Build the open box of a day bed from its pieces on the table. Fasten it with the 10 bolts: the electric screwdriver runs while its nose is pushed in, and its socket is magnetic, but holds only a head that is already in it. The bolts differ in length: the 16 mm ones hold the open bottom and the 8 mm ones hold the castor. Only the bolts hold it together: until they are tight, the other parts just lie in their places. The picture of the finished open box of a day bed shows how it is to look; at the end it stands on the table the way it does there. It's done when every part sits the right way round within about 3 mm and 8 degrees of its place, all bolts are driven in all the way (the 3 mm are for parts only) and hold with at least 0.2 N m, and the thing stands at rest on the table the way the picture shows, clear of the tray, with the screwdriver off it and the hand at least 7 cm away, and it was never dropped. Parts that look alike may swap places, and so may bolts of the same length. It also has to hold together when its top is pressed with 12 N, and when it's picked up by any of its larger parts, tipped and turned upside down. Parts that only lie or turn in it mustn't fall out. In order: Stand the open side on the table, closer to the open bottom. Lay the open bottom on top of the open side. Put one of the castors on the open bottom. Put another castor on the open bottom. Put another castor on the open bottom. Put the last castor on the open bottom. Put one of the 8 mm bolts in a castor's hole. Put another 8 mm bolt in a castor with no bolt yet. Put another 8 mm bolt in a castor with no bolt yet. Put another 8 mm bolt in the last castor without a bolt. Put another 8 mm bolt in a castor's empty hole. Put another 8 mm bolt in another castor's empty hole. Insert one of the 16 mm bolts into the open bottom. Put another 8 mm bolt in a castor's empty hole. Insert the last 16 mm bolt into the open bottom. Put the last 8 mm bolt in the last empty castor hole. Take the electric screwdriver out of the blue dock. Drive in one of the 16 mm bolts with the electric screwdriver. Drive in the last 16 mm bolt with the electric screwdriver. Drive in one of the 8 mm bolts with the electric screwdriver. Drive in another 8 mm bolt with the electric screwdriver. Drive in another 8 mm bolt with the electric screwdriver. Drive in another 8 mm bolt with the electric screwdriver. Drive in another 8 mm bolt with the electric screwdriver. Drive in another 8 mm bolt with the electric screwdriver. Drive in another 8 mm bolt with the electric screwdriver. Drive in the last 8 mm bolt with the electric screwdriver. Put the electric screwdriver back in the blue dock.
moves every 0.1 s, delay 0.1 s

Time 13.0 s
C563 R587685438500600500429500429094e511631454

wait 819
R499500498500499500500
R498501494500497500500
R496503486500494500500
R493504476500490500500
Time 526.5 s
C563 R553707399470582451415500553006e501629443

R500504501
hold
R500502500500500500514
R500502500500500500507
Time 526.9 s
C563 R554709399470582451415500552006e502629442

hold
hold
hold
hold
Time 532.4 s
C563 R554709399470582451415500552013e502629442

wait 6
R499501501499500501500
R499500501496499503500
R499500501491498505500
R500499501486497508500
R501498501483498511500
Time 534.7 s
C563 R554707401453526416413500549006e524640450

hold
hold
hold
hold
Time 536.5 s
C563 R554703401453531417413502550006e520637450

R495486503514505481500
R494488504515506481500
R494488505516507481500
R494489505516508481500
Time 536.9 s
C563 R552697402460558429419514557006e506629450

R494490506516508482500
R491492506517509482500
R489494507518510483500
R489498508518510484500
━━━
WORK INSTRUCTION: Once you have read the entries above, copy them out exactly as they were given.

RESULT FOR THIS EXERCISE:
Build the open box of a day bed from its pieces on the table. Fasten it with the 10 bolts: the electric screwdriver runs while its nose is pushed in, and its socket is magnetic, but holds only a head that is already in it. The bolts differ in length: the 16 mm ones hold the open bottom and the 8 mm ones hold the castor. Only the bolts hold it together: until they are tight, the other parts just lie in their places. The picture of the finished open box of a day bed shows how it is to look; at the end it stands on the table the way it does there. It's done when every part sits the right way round within about 3 mm and 8 degrees of its place, all bolts are driven in all the way (the 3 mm are for parts only) and hold with at least 0.2 N m, and the thing stands at rest on the table the way the picture shows, clear of the tray, with the screwdriver off it and the hand at least 7 cm away, and it was never dropped. Parts that look alike may swap places, and so may bolts of the same length. It also has to hold together when its top is pressed with 12 N, and when it's picked up by any of its larger parts, tipped and turned upside down. Parts that only lie or turn in it mustn't fall out. In order: Stand the open side on the table, closer to the open bottom. Lay the open bottom on top of the open side. Put one of the castors on the open bottom. Put another castor on the open bottom. Put another castor on the open bottom. Put the last castor on the open bottom. Put one of the 8 mm bolts in a castor's hole. Put another 8 mm bolt in a castor with no bolt yet. Put another 8 mm bolt in a castor with no bolt yet. Put another 8 mm bolt in the last castor without a bolt. Put another 8 mm bolt in a castor's empty hole. Put another 8 mm bolt in another castor's empty hole. Insert one of the 16 mm bolts into the open bottom. Put another 8 mm bolt in a castor's empty hole. Insert the last 16 mm bolt into the open bottom. Put the last 8 mm bolt in the last empty castor hole. Take the electric screwdriver out of the blue dock. Drive in one of the 16 mm bolts with the electric screwdriver. Drive in the last 16 mm bolt with the electric screwdriver. Drive in one of the 8 mm bolts with the electric screwdriver. Drive in another 8 mm bolt with the electric screwdriver. Drive in another 8 mm bolt with the electric screwdriver. Drive in another 8 mm bolt with the electric screwdriver. Drive in another 8 mm bolt with the electric screwdriver. Drive in another 8 mm bolt with the electric screwdriver. Drive in another 8 mm bolt with the electric screwdriver. Drive in the last 8 mm bolt with the electric screwdriver. Put the electric screwdriver back in the blue dock.
moves every 0.1 s, delay 0.1 s

Time 13.0 s
C563 R587685438500600500429500429094e511631454

wait 819
R499500498500499500500
R498501494500497500500
R496503486500494500500
R493504476500490500500
Time 526.5 s
C563 R553707399470582451415500553006e501629443

R500504501
hold
R500502500500500500514
R500502500500500500507
Time 526.9 s
C563 R554709399470582451415500552006e502629442

hold
hold
hold
hold
Time 532.4 s
C563 R554709399470582451415500552013e502629442

wait 6
R499501501499500501500
R499500501496499503500
R499500501491498505500
R500499501486497508500
R501498501483498511500
Time 534.7 s
C563 R554707401453526416413500549006e524640450

hold
hold
hold
hold
Time 536.5 s
C563 R554703401453531417413502550006e520637450

R495486503514505481500
R494488504515506481500
R494488505516507481500
R494489505516508481500
Time 536.9 s
C563 R552697402460558429419514557006e506629450

R494490506516508482500
R491492506517509482500
R489494507518510483500
R489498508518510484500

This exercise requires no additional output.